В 1939 году одно из моих желаний исполнилось: театр имени М. Н. Ермоловой (опять ее имя сопутствовало мне), этот небольшой молодой театр, не убоявшись «скучной для публики» пьесы, решил поставить «Как вам это понравится». Талантливый режиссер Мария Осиповна Кнебель, с которой мы немало поработали над сокращениями, сведением пяти актов в три, под внимательным руководством Н. П. Хмелева блестяще вышла из трудной задачи — на крохотной сцене поставить эту прелестную вещь.

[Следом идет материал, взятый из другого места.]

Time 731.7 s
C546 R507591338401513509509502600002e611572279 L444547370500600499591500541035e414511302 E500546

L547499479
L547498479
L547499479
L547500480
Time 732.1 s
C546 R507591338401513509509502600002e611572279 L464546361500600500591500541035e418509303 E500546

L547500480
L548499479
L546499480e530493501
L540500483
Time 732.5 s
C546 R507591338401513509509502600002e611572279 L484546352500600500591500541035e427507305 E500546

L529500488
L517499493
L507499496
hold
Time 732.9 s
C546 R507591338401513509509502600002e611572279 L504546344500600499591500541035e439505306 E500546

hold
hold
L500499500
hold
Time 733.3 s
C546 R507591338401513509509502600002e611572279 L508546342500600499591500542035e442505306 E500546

Сколько нового внесла она в прекрасную сказку, сделав из нее, по отзывам всех видевших ее, исключительно интересный спектакль! Не стану разбирать подробно постановки, но все было удачно: молодые и увлекающиеся исполнители, декорации, напоминавшие иллюстрации к книжке волшебных сказок Перро, талантливая музыка Бирюкова, мягкие краски костюмов — все гармонично сливалось. А какие у нее были «находки»! Упомяну об одной, которой, верно, остался бы доволен и сам Шекспир. По идее Кнебель, Орландо сразу узнает в юном пастушке Ганимеде переодетую Розалинду. Когда он берет ее нежную женскую руку, он вздрагивает, вглядывается в лицо и как-то незаметно для нее делает движение глазами, ясно говорящее: «Ах, вот ты кто… хорошо же!» И с этой минуты начинается игра: она думает, что обманула его, а он, в сущности, обманывает ее, и эта любовная хитрость ставит сразу все на свое место, делая неправдоподобное правдоподобным, но не мешая сказке.

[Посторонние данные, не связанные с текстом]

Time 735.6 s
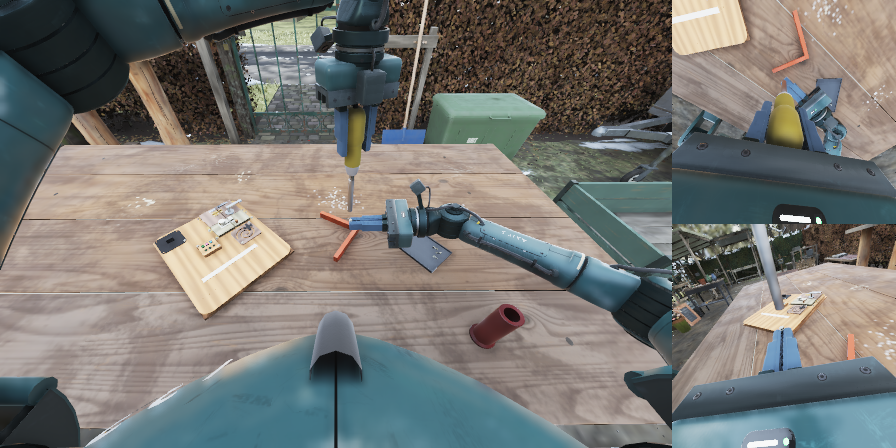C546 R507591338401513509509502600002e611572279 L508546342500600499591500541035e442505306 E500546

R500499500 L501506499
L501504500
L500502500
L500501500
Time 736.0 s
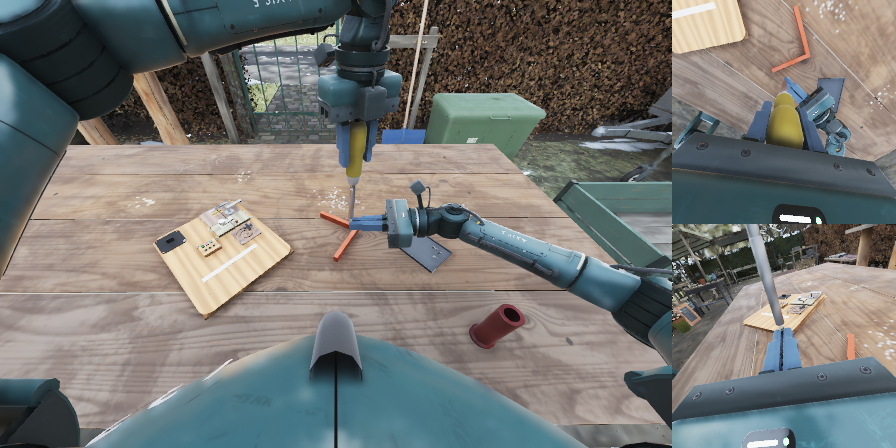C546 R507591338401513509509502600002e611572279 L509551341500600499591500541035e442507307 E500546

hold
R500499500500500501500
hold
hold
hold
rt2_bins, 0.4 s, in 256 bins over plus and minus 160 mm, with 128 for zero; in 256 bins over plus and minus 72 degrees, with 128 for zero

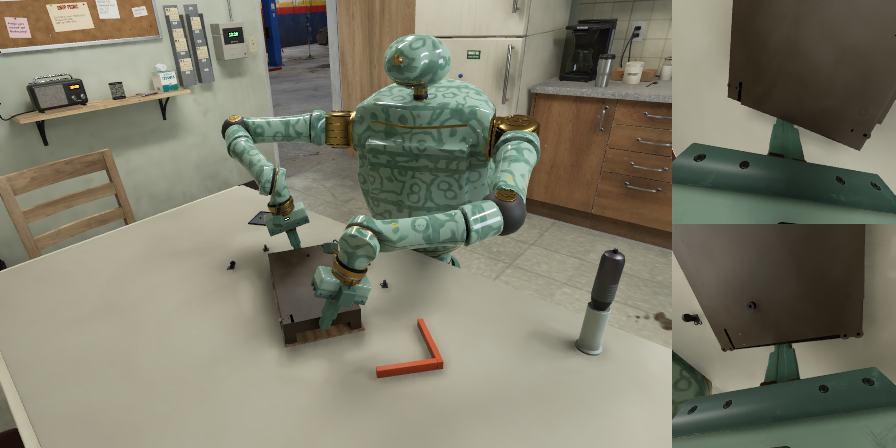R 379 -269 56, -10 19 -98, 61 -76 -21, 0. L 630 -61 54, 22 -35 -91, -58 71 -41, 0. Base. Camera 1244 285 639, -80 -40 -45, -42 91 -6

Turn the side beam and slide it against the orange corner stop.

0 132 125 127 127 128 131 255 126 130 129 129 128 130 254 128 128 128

Зал был всегда переполнен. Это было моей последней радостью, связанной с Шекспиром.

В следующем году Театр Красной Армии поставил «Сон в летнюю ночь» в моем переводе, но, к сожалению, болезнь помешала мне видеть эту постановку, говорят, очень интересно задуманную А. Д. Поповым.

И. Н. Берсенев хотел поставить «Зимнюю сказку» в своем театре, но помешала война. Хочется надеяться, что еще доживу до осуществления этого. Но так или иначе вся моя жизнь была связана с Шекспиром, переводить его было для меня даже более волнующе и серьезно, чем писать свое личное, такую большую ответственность я чувствовала. И многими счастливыми минутами я обязана ему, постоянно находя в нем поддержку и отраду.

Мой прадед Михаил Щепкин

С первых дней моего детства, с той минуты, когда я впервые осознала свое «я», не помню такого времени, когда моя жизнь не была бы озарена магией театра. Может быть, это объясняется тем, что в семье моей матери — семье Щепкиных — все были близки театру. В нашем роду сохранялся культ Щепкина — мы все гордились и гордимся нашим великим предком. И гордиться есть чем.

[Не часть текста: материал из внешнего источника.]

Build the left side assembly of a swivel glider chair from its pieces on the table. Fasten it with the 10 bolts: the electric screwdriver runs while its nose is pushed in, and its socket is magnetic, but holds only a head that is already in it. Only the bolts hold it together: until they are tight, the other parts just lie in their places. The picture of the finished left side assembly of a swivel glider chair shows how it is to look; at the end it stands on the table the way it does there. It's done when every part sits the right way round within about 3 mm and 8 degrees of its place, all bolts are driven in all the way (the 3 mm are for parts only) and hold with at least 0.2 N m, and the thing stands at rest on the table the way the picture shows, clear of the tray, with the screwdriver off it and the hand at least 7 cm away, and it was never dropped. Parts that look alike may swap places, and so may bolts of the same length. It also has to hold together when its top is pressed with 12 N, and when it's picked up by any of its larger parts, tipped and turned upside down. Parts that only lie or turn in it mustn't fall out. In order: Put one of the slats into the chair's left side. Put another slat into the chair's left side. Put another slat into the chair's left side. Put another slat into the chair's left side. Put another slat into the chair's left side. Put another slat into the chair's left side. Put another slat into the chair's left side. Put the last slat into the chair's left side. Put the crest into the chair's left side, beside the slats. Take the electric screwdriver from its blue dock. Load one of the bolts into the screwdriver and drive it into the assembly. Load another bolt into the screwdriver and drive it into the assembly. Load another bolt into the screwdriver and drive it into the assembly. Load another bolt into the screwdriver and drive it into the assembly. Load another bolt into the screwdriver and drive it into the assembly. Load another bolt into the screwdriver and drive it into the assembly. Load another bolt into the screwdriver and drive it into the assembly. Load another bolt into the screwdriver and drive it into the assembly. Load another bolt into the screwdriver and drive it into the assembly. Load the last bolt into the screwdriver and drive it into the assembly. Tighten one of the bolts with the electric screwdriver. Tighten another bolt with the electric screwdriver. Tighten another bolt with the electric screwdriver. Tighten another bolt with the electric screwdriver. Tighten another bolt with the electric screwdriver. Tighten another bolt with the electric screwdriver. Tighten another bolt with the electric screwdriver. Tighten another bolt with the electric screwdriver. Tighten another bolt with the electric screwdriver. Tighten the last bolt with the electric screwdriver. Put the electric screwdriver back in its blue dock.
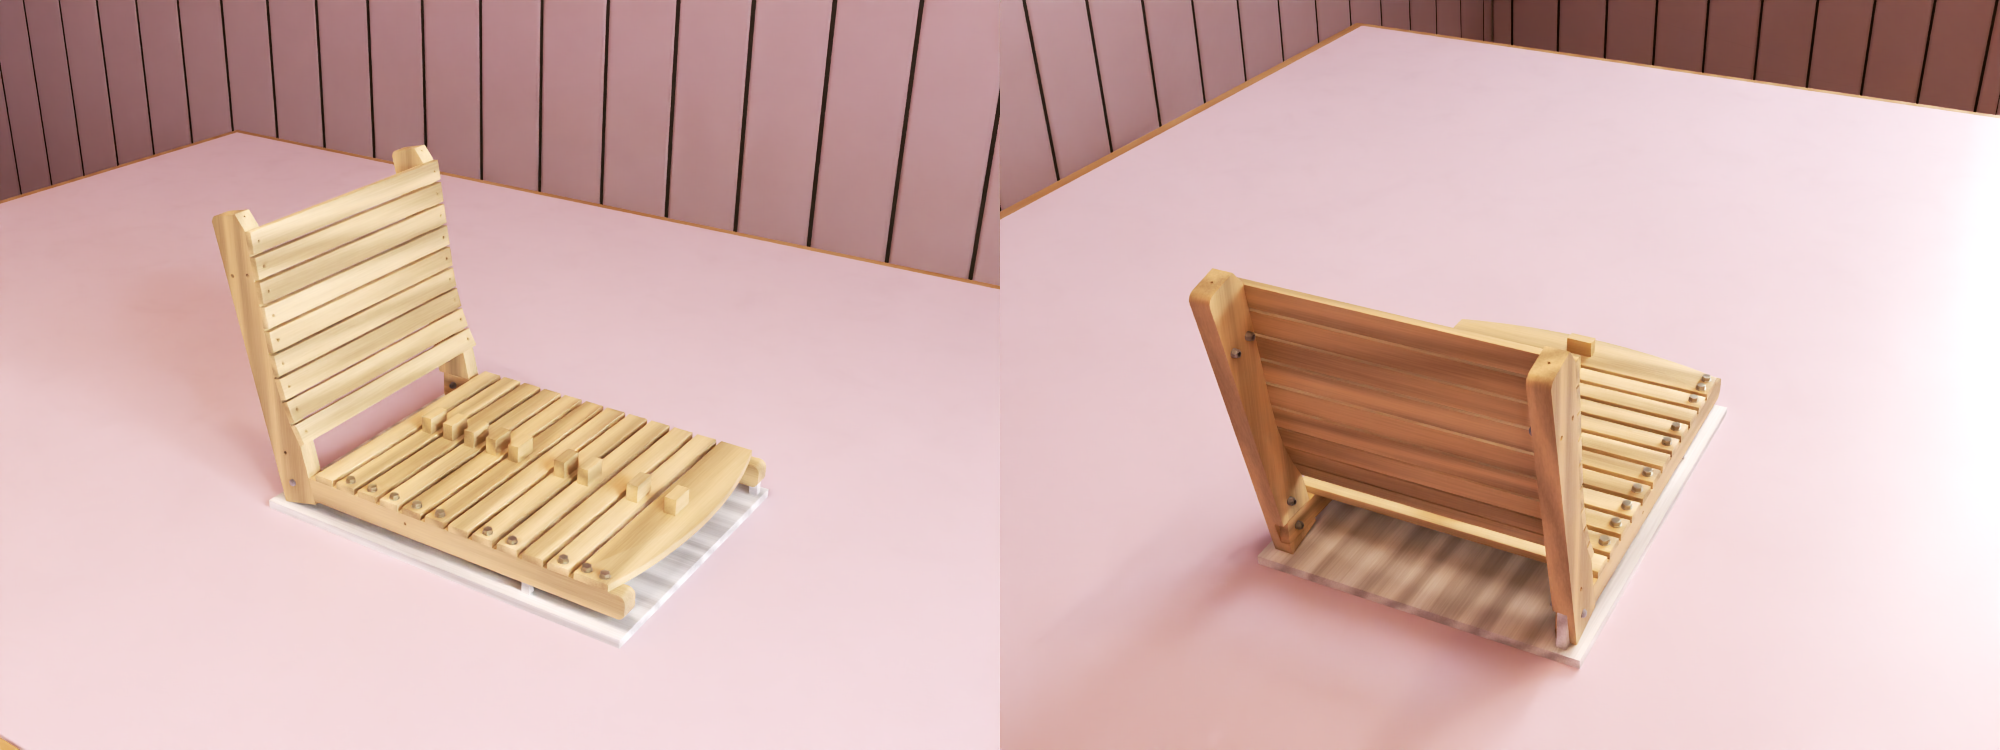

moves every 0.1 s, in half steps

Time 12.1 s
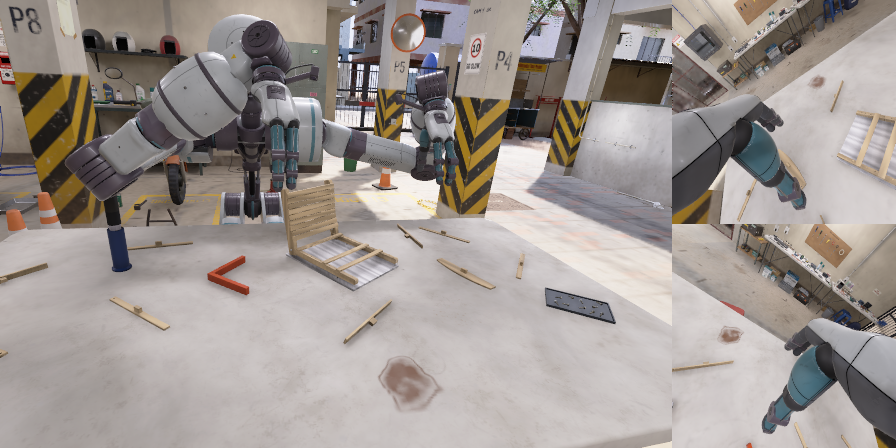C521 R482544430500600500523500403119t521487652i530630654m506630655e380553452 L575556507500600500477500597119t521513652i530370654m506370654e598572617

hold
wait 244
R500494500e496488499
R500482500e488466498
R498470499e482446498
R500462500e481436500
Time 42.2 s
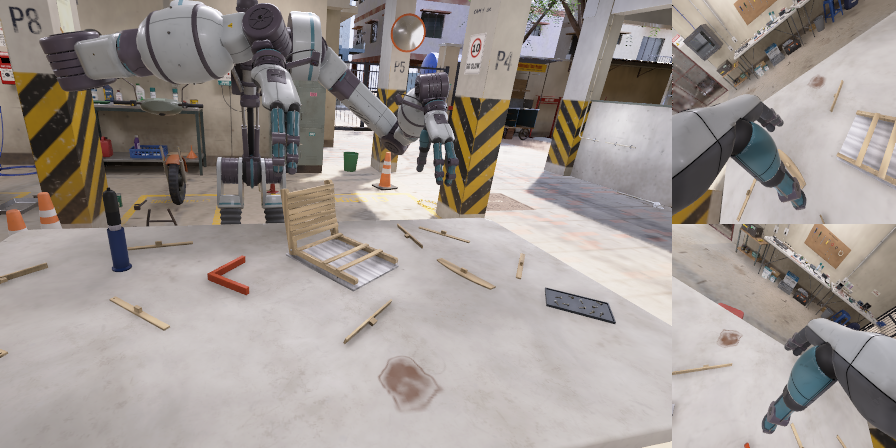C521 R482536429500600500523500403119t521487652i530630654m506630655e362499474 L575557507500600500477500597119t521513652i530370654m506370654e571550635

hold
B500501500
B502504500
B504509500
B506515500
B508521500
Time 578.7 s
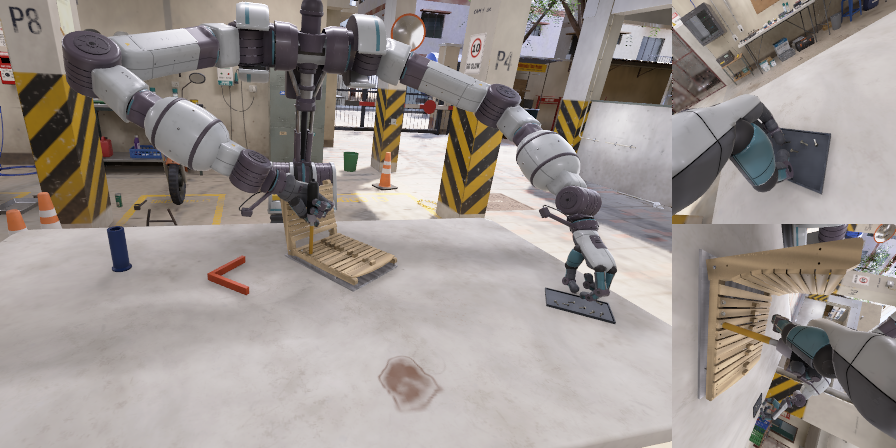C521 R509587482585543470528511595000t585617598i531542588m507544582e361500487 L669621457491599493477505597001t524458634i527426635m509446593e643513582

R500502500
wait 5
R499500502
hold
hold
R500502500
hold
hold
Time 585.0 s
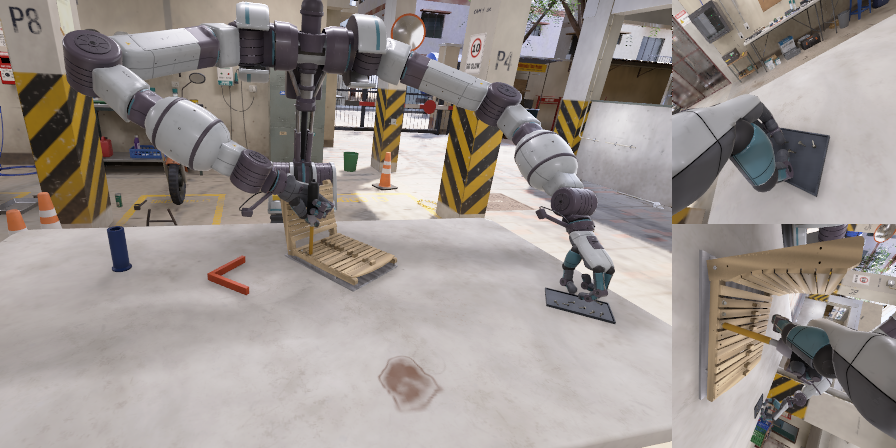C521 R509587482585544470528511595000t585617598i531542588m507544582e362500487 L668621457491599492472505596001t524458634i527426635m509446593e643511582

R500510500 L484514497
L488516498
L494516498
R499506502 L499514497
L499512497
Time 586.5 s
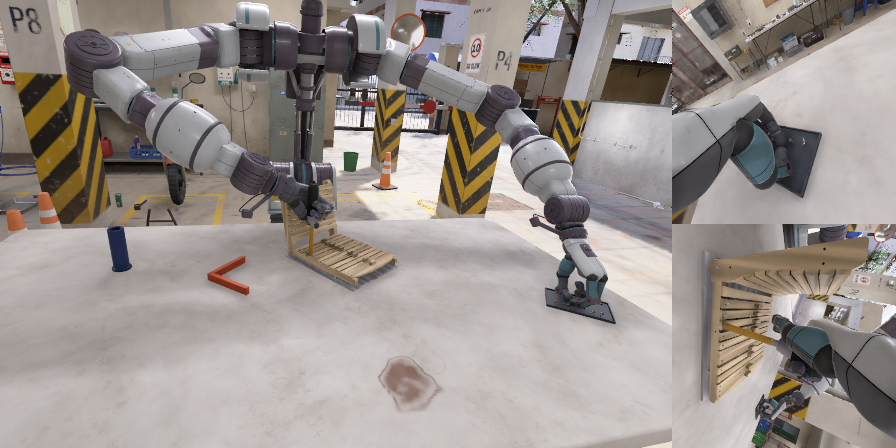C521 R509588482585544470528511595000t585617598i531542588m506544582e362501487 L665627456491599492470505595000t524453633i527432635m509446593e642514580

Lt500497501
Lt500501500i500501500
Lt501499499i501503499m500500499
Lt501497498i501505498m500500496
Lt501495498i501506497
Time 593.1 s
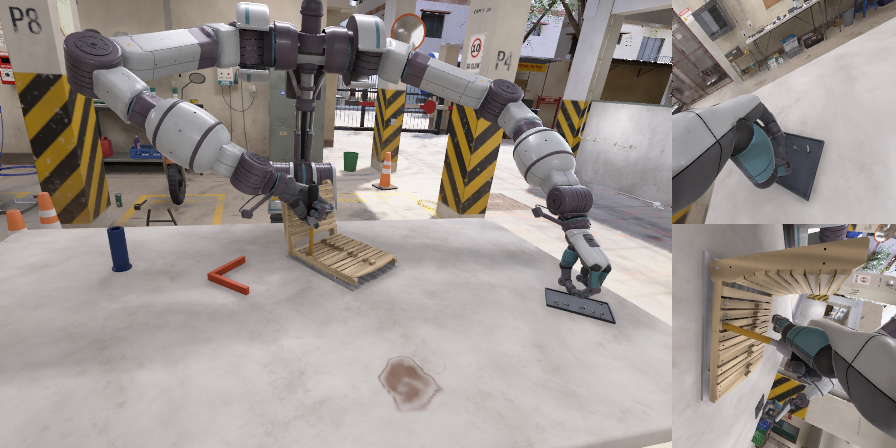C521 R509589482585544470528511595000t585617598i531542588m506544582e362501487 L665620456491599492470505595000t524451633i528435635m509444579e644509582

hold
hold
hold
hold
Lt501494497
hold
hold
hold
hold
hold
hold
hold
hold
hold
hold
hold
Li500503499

Щепкин, начавший свое учение «у дьячка за полтину денег и горшок каши», был одним из первых русских актеров, заставивших русское общество изменить свой взгляд на актера как на «комедианта», созданного на потеху праздной толпы, и начать уважать актеров как носителей высокой культуры. Он сумел по-настоящему привлечь к себе русскую интеллигенцию и слиться с ней. Он был не только великим артистом, но и воплотителем лучших начал человеческого духа. Этот бывший раб страстно любил свободу; его «свободомыслие» пугало театральное начальство, и кружок его друзей внушал «подозрение в благонадежности». Щепкин был великим новатором, коренным образом изменившим сцену. Он заменил ложный пафос и искусственную читку, царившие до него на сцене, подлинным реализмом, живой народной речью, ввел, по выражению Ф. Кони (известного критика и издателя театрального журнала «Пантеон»), «вместо пластического проявления — духовное проявление». Сам выйдя из недр народа, в совершенстве знавший его язык и психологию, Щепкин был первым истинно народным артистом, искусство которого доходило до всех зрителей без исключения. По признанию покойного К. С. Станиславского, заветы Щепкина легли в основание всей его системы. Эти заветы, переходившие от учеников великого актера к их ученикам, преемственно хранились на сцене Малого театра, и до сих пор щепкинская традиция живет на сцене в лучших ее представителях. Вся театральная Россия гордится этим именем. В 1938 году было отмечено по всему Союзу семидесятипятилетие со дня его смерти, и о Щепкине говорили с такой взволнованностью и теплотой, как будто только недавно пережили его потерю.